TableRAG: Million-Token Table Understanding with Language Models
Si-An Chen, Lesly Miculicich, Julian Martin Eisenschlos, Zifeng Wang, Zilong Wang, Yanfei Chen, Yasuhisa Fujii, Hsuan-Tien Lin, Chen-Yu Lee, Tomas Pfister
TL;DR
TableRAG presents a scalable retrieval-augmented framework for large-scale table understanding, combining tabular query expansion with schema and cell retrieval to drastically reduce input prompt size while preserving reasoning capabilities. By encoding only a small, frequency-aware subset of schema and cell information and leveraging a program-aided LM, it achieves state-of-the-art performance on million-token tables across ArcadeQA, BirdQA, and synthetic TabFact, while reducing token costs.

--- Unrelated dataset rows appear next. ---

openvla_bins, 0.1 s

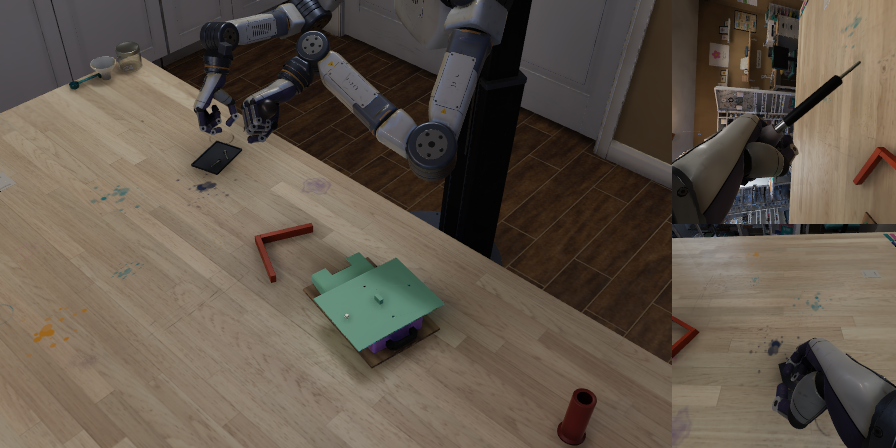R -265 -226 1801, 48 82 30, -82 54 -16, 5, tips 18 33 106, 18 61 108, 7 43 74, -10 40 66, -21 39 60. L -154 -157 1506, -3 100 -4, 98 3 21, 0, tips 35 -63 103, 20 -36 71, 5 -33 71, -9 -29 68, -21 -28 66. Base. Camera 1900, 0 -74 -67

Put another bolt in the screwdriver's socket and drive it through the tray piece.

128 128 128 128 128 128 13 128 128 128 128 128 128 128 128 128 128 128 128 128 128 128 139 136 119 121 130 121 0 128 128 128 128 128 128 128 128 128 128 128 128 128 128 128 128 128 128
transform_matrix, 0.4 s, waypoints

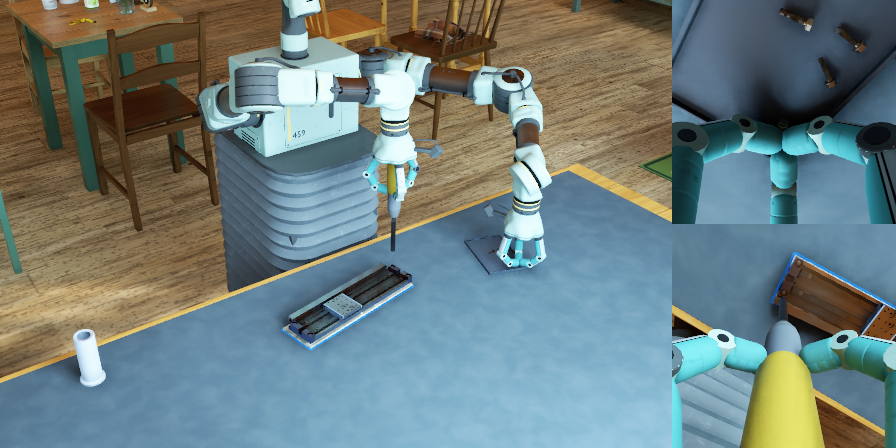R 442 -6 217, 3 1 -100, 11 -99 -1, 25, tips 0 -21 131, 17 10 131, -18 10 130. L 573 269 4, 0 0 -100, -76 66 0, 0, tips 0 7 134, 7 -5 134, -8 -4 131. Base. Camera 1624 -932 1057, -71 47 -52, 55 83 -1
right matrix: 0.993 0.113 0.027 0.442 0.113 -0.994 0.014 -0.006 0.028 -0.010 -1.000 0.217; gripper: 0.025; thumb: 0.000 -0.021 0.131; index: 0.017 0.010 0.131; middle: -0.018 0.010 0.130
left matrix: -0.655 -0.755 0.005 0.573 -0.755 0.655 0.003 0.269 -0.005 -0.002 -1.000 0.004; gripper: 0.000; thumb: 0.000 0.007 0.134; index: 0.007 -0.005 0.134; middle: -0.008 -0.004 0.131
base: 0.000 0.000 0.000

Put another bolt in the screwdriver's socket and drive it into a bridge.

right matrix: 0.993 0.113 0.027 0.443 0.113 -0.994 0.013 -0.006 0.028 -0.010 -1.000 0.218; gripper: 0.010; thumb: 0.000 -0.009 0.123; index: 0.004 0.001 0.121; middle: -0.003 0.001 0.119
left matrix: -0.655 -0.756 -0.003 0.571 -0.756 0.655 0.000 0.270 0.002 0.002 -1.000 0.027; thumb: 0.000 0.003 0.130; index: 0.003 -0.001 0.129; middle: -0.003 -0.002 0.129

The work also introduces two real-world million-token benchmarks and provides thorough ablations showing the benefits of query expansion and retrieval components over baseline strategies. Overall, TableRAG offers a practical path to robust, scalable LM-based table QA that scales beyond conventional context-length constraints. The approach has potential implications for real-world data analytics and large-scale data QA tasks where tables are too large to reason about directly.
Abstract
Recent advancements in language models (LMs) have notably enhanced their ability to reason with tabular data, primarily through program-aided mechanisms that manipulate and analyze tables. However, these methods often require the entire table as input, leading to scalability challenges due to the positional bias or context length constraints. In response to these challenges, we introduce TableRAG, a Retrieval-Augmented Generation (RAG) framework specifically designed for LM-based table understanding. TableRAG leverages query expansion combined with schema and cell retrieval to pinpoint crucial information before providing it to the LMs. This enables more efficient data encoding and precise retrieval, significantly reducing prompt lengths and mitigating information loss. We have developed two new million-token benchmarks from the Arcade and BIRD-SQL datasets to thoroughly evaluate TableRAG's effectiveness at scale. Our results demonstrate that TableRAG's retrieval design achieves the highest retrieval quality, leading to the new state-of-the-art performance on large-scale table understanding.